Pesticide residue detection of real vegetable samples on the three-layered paper-based microfluidic chip. a The complete procedure of real vegetable sample detection, including sample pretreatment, analyte extraction, detection reaction and result analysis, upper brassica pekinensis, and lower brassica chinensis. b The detection results figured out according to the linear relationship between the average RGB value and methomyl concentration and the linear relationship between the average gray value and methomyl concentration

Full size image

trace existence of the methomyl. Furthermore, we use the data process software to obtain the average gray value and average RGB value. Firstly, the buffer solution after immersing brassica pekinensis and brassica chinensis is used as the negative control sample in the detection process. The average gray value and average RGB value are 142.409 and 142.790, respectively. Therefore, 142.409 and 142.790 can be regarded as the background signals in the detection. For brassica pekinensis, the average gray value and average RGB value in the methomyl detection are 148.417 and 148.533, respectively. For brassica chinensis, the average gray value and average RGB value in the methomyl detection are 148.614 and 148.772, respectively. By comparing the above optical data (after deducting the background signals) with those in the calibration curves, the concentrations of methomyl originated from brassica pekinensis can be precisely calculated to be 0.588 μmol L−1 and 0.545 μmol L−1 (Fig. 10b). The concentrations of methomyl originated from brassica chinensis can be precisely calculated to be 0.607 μmol L−1 and 0.568 μmol L−1. It should be pointed out that the methomyl concentrations calculated by the average gray value and average RGB value only generate small differences of − 7.31% (for brassica pekinensis) and 6.43% (for brassica chinensis), demonstrating the excellent detection reliability by using the three-layered paper-based microfluidic chip. In the whole detection process, the trace reagents, the miniaturized paper chip, and mobile phone enable the portable detection of pesticide residue in restaurants, markets, homes, outdoor sites, or other health departments.

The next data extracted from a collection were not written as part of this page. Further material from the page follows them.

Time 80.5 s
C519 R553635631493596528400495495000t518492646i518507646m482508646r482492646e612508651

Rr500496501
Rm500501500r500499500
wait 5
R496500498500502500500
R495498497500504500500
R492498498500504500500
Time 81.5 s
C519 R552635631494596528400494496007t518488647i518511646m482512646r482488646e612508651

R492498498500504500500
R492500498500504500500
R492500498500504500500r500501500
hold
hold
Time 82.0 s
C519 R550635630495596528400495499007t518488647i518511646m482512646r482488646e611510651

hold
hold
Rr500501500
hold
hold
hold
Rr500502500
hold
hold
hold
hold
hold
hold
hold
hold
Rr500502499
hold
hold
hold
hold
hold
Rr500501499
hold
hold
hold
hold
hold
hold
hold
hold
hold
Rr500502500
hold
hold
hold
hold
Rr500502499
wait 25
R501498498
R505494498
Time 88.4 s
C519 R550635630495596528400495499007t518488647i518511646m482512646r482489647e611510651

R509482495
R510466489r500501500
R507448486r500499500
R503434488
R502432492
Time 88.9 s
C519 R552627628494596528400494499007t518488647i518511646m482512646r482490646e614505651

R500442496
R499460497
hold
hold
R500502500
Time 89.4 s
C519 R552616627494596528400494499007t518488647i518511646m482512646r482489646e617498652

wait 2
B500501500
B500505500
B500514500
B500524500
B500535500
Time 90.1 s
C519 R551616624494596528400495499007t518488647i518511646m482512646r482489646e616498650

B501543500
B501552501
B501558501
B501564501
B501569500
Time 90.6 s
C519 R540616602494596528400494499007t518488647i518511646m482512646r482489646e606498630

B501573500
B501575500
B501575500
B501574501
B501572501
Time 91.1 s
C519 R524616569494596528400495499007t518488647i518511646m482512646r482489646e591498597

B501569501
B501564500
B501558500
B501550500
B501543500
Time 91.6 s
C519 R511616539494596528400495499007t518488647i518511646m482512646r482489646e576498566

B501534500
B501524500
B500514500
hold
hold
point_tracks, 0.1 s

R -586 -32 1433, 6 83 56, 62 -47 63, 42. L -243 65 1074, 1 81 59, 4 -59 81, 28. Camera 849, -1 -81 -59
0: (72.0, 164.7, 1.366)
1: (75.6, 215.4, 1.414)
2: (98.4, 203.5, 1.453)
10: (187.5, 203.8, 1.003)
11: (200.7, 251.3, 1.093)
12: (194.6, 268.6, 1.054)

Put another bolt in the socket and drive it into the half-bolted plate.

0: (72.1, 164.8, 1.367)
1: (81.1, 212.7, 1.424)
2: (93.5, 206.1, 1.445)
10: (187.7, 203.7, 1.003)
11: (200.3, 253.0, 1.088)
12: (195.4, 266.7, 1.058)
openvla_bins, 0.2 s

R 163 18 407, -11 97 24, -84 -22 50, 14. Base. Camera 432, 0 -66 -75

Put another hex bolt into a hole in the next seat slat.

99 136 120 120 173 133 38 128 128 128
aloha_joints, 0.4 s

What is more, the stability and corresponding storage condition of the paper-based chips are also important since it is designed to be an on-site use method. Therefore, we are now conducting experiments on this aspect, which will be presented in our future work.

Conclusion

In summary, we construct a novel smartphone-coupled three-layered paper-based microfluidic chip as a facile platform to detect the pesticides. The transport of the reaction flow is driven by the stereoscopic capillary force of the hydrophilic paper in the microfluidic chips without extra driving equipment. The detection mechanism is based on the enzyme inhibition reaction and the chromatic reaction. Owing to molecular-level interactions between the pesticides and the acetylcholine esterase and the superior affinity between the detection reagents and hydrophilic paper substrate, the detection process can be completed within 10–15 min. The three-layered paper-based microfluidic chip presents colorimetric qualitative analysis by naked eyes. Furthermore, the colorimetric images can be easily captured by a smartphone. Two types of image processing results (average gray value and average RGB value) are figured out for the data quantitative analysis. The proposed detection method is also highly cost-effective owing to the cheap chip materials and economical reagent dosage. Based on the above merits, this work not only provides a simple and economic method for the detection of pesticides, but also makes a positive contribution to food safety and environmental protection.